Let’s look at the “Art” of the wedding. Buy that I mean all of the visual aspects that make up your wedding style. Your gown, flowers, reception location, style of photography, your shoes, hair and make-up as well as the bridesmaids dresses and the presentation of the food are all elements that make up the “Art” of your wedding.
These visual elements when put together become the total look; they elicit a certain mood and help define the image you and your fiancé would like to share with your guests. Let me address specifically your beauty needs and the elements involved in pulling together your personal style. All the elements of your dress, hair, make-up, nails, and headpiece need to work together to become the “art” of your “Total Bridal Look.”
ELEMENTS OF DESIGN
Let’s look at a few important elements of design that are relative to style. Understanding each of these elements will make it easier for you to use them when creating your “total bridal look.” Whether you are working with your florist, caterer, or consultant you need to be able to translate your wishes to them that will pull together a great “stylish” wedding experience.
Line Size Shape Position Density Texture
Line: The line of a hairstyle, floral centerpiece, or the composition within a photograph has a direction either horizontally or vertically. Horizontal lines broaden and shorten with the eye following the width. Vertical lines slim and elongate. The line can be dramatic and sophisticated or soft and romantic.
*I remember a very slender and petite bride who was wearing a slim fitted narrow gown. Perfect for her because it made her look taller. But the gown shop suggested a wreath of flowers. Just as the eye was drawn up, the wreath cut off the illusion of height. The horizontal line of the wreath cancelled out any help the vertical gown accomplished in making her seem taller. It took some convincing and a visual demonstration but I got her to change her headpiece.
The line of the dress should match the hair. A long slim fitted wedding gown is complemented with a narrow bob tucked behind the ears or a bunch of curls piled high on the head. The line of a traditional full-skirt wedding gown is horizontal.
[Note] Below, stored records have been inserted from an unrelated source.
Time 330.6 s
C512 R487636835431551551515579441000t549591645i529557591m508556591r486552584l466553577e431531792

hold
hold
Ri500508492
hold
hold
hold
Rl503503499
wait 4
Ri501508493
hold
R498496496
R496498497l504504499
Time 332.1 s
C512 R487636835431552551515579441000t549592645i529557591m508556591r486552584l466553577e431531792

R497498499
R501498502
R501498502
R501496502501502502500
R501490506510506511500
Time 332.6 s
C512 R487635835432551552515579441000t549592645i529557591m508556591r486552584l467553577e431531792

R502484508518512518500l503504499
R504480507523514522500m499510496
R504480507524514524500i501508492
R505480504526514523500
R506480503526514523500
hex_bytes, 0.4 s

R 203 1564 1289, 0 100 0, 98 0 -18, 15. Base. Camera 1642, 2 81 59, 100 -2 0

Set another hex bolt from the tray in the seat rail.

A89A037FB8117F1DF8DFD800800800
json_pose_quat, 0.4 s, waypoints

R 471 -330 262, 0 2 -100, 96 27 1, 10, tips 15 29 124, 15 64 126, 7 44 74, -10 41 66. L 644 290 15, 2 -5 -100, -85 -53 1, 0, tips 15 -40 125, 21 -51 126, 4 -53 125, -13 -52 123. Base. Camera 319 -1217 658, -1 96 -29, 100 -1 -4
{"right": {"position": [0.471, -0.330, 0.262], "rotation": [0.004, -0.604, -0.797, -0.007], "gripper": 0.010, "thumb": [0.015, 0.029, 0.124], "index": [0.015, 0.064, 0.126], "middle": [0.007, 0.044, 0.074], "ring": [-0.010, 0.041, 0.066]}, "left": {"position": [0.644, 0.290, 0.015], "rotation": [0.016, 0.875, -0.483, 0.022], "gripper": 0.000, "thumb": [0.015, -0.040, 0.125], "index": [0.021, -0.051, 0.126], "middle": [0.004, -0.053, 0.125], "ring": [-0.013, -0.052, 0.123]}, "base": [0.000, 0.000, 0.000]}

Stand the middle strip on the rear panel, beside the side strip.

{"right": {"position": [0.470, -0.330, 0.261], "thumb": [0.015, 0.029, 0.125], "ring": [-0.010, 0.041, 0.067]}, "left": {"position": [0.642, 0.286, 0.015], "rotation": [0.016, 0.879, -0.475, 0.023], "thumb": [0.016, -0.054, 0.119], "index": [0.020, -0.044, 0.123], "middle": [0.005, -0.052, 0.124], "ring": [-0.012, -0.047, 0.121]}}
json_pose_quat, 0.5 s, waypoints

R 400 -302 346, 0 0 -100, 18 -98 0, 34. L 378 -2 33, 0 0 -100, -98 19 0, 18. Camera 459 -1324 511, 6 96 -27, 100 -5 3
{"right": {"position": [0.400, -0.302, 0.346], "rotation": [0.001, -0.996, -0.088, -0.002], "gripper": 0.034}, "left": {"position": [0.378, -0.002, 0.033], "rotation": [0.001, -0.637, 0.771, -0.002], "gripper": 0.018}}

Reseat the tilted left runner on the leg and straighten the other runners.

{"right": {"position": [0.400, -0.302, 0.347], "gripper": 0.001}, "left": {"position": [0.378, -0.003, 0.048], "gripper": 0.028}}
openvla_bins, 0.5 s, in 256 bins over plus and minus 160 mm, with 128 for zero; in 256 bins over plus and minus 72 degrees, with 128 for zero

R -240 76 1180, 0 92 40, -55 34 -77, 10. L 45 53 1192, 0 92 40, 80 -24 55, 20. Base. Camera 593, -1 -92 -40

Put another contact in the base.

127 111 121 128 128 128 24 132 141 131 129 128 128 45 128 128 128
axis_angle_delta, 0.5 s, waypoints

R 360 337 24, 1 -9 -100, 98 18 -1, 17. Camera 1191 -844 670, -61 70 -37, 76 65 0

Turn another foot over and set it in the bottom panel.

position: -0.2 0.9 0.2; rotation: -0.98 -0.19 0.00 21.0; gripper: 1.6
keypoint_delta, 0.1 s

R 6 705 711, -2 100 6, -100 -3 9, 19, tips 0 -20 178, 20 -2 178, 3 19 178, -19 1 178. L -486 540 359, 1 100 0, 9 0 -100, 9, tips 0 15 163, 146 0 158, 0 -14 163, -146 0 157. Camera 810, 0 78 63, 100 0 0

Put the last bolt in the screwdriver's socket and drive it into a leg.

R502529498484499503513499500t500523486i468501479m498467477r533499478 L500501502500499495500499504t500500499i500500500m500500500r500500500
This style is complemented by a softer romantic and wider hairstyle, perfect with a wreath headpiece.
Staying within these design parameters is a general guideline for most brides. However, a bride with flair for the dramatic and a strong personality can certainly carry off a total look that does not “match”. A slim fitted gown with sexy wild hair may be your flavor.
Size: The finished size of a hairstyle and veil depends on a few factors: How much hair you have, how tall, petite or full figured you are plus the overall line, size, detail, and fullness/length of dress. As an example, apply this size “element” to the flowers. The size and volume of a bouquet should not overpower a petite bride or table setting.
If you choose to wear a slim suit for a daytime wedding it would be important to keep your hairstyle compact and simple. If a full skirt or bustled wedding gown is your style, then go for a larger headpiece and hairstyle. Again, try to match the overall size of dress to you, and size and line of hairstyle to balance.
*I had a bride who was petite but wore a traditional full gown with a chapel length veil. (I lot of dress for a little woman) She also requested that her veil trail longer than the gown! I created a smaller Updo and made her a smaller headpiece to be worn toward the back of the head. I gave her the length she wanted for the veil but it was not gathered too full. It allowed the horizontal line to flow but worked with her proportions. Sometimes too much veiling on top of a petite bride can make her look top heavy.
Shape: The shape of the finished Updo or hairstyle needs to complement the shape of your face as well as the proportions of you in your dress. The shape is the outer line a hairstyle makes. Visualize a wide bob haircut making the outer shape of a triangle. A shag or layered cut has the outer shape of a rectangle. A wedge hairstyle has the shape of a diamond.
Some shapes are reminiscent of periods like the teased crown and flip of the sixties. The feathered back hair of the seventies complemented bell-bottom pants. The narrow shape and closeness to the head of the roaring twenties hair was a visual match to the bound breasts and slim body hugging clothes worn at that time. The next time you see a picture of a Victorian lady in her bustled gown notice that her hair is bustled up in the back as well.
*I had a bride request an Audrey Heparin “look” to her Updo, complete with the chic little bangs. I incorporated her mother’s headpiece from the early sixties into the style and she wore a slim sheath. This created the very slim, vertical “retro” look she wanted.
Position: A hairstyle may be positioned at the top of the head, the middle or at the nape of the neck. A small wedding hat, a comb of flowers, or a headpiece can be used to balance your hairstyle’s position.
*I had an older bride who wanted a fun sexy look for her second wedding. She had a profile style headpiece which is the kind that sits along the side of the face. I had to make sure the hairstyle balanced the position of her veil.
If you choose to wear a traditional one-piece veil make sure you tell the stylist if you’re going to remove it after the ceremony. Ask the stylist to stick some wedding hair jewelry or flowers in your hairstyle so when the veil comes off your hairdo is not bare!